The photothermographic materials used in this invention comprise a
polymeric support that is preferably a flexible, transparent film
that has any desired thickness and is composed of one or more
polymeric materials, depending upon their use. The supports are
generally transparent (especially if the material is used as a
photomask) or at least translucent, but in some instances, opaque
supports may be useful. They are required to exhibit dimensional
stability during thermal development and to have suitable adhesive
properties with overlying layers. Useful polymeric materials for
making such supports include, but are not limited to, polyesters
(such as polyethylene terephthalate and polyethylene naphthalate),
cellulose acetate and other cellulose esters, polyvinyl acetal,
polyolefins (such as polyethylene and polypropylene),
polycarbonates, and polystyrenes (and polymers of styrene
derivatives). Preferred supports are composed of polymers having
good heat stability, such as polyesters and polycarbonates. Support
materials may also be treated or annealed to reduce shrinkage and
promote dimensional stability. Polyethylene terephthalate film is a
particularly preferred support. Various support materials are
described, for example, in Research Disclosure, August 1979, item
18431. A method of making dimensionally stable polyester films is
described in Research Disclosure, September 1999, item 42536.
Support materials can contain various colorants, pigments,
antihalation or acutance dyes if desired. Support materials may be
treated using conventional procedures (such as corona discharge) to
improve adhesion of overlying layers, or subbing or other
adhesion-promoting layers can be used. Useful subbing layer
formulations include those conventionally used for photographic
materials such as vinylidene halide polymers.
The photothermographic materials can include antistatic or
conducting layers. Such layers may contain soluble salts (for
example, chlorides or nitrates), evaporated metal layers, or ionic
polymers such as those described in U.S. Pat. No. 2,861,056 (Minsk)
and U.S. Pat. No. 3,206,312 (Sterman et al.), or insoluble
inorganic salts such as those described in U.S. Pat. No. 3,428,451
(Trevoy), electro-conductive underlayers such as those described in
U.S. Pat. No. 5,310,640 (Markin et al.), electronically-conductive
metal antimonate particles such as those described in U.S. Pat. No.
5,368,995 (Christian et al.), and electrically-conductive
metal-containing particles dispersed in a polymeric binder such as
those described in EP 0 678 776A1 (Melpolder et al.). Other
antistatic agents are well known in the art.

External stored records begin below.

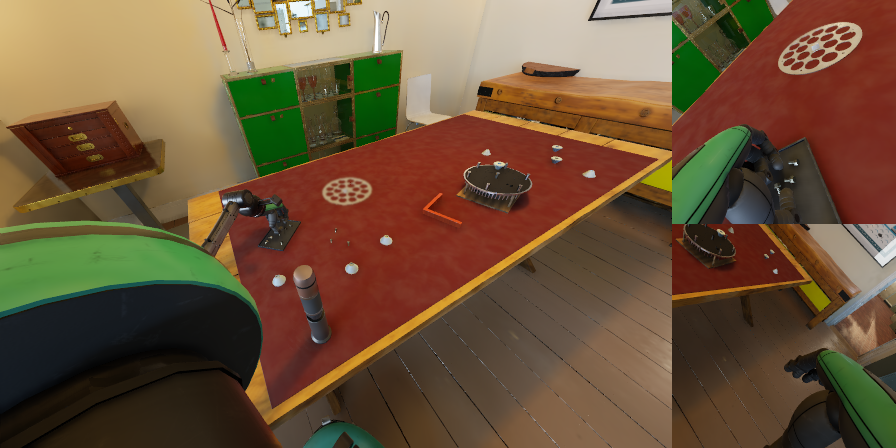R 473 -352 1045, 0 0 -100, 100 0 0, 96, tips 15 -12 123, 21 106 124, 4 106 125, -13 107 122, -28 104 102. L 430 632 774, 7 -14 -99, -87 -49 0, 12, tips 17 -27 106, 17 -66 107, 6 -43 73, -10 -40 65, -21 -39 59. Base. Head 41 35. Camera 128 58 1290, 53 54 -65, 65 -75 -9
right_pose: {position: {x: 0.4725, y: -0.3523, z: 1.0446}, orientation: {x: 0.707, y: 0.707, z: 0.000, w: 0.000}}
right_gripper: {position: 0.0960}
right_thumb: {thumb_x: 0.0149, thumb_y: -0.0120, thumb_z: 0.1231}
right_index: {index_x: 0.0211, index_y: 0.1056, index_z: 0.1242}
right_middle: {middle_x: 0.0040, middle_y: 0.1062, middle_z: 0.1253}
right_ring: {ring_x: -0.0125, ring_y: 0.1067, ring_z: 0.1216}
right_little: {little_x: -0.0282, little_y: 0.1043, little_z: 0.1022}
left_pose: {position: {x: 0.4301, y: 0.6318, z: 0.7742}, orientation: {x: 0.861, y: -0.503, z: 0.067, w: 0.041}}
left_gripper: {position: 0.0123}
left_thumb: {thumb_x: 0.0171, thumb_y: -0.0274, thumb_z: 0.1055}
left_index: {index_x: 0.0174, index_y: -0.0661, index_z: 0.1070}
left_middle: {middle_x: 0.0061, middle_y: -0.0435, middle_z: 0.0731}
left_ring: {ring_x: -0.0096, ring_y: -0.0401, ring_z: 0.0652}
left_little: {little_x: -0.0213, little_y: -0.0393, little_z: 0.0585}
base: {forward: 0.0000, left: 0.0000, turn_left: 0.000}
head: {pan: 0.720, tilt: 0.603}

The photothermographic materials can be constructed of one or more
layers on a support. Single layer materials should contain the
photocatalyst, the non-photosensitive source of reducible silver
ions, the reducing composition, the binder, as well as optional
materials such as toners, acutance dyes, coating aids, and other
adjuvants.
Two-layer constructions comprising a single imaging layer coating
containing all the ingredients and a surface protective topcoat are
generally found in the materials of this invention. However,
two-layer constructions containing photocatalyst and
non-photosensitive source of reducible silver ions in one imaging
layer (usually the layer adjacent to the support) and the reducing
composition and other ingredients in the second imaging layer or
distributed between both layers are also envisioned.
For duplitized photothermographic materials, each side of the
support can include one or more of the same or different imaging
layers, interlayers, and protective topcoat layers. In such
materials preferably a topcoat is present as the outermost layer on
both sides of the support. The thermally developable layers on
opposite sides can have the same or different construction and can
be overcoated with the same or different protective layers.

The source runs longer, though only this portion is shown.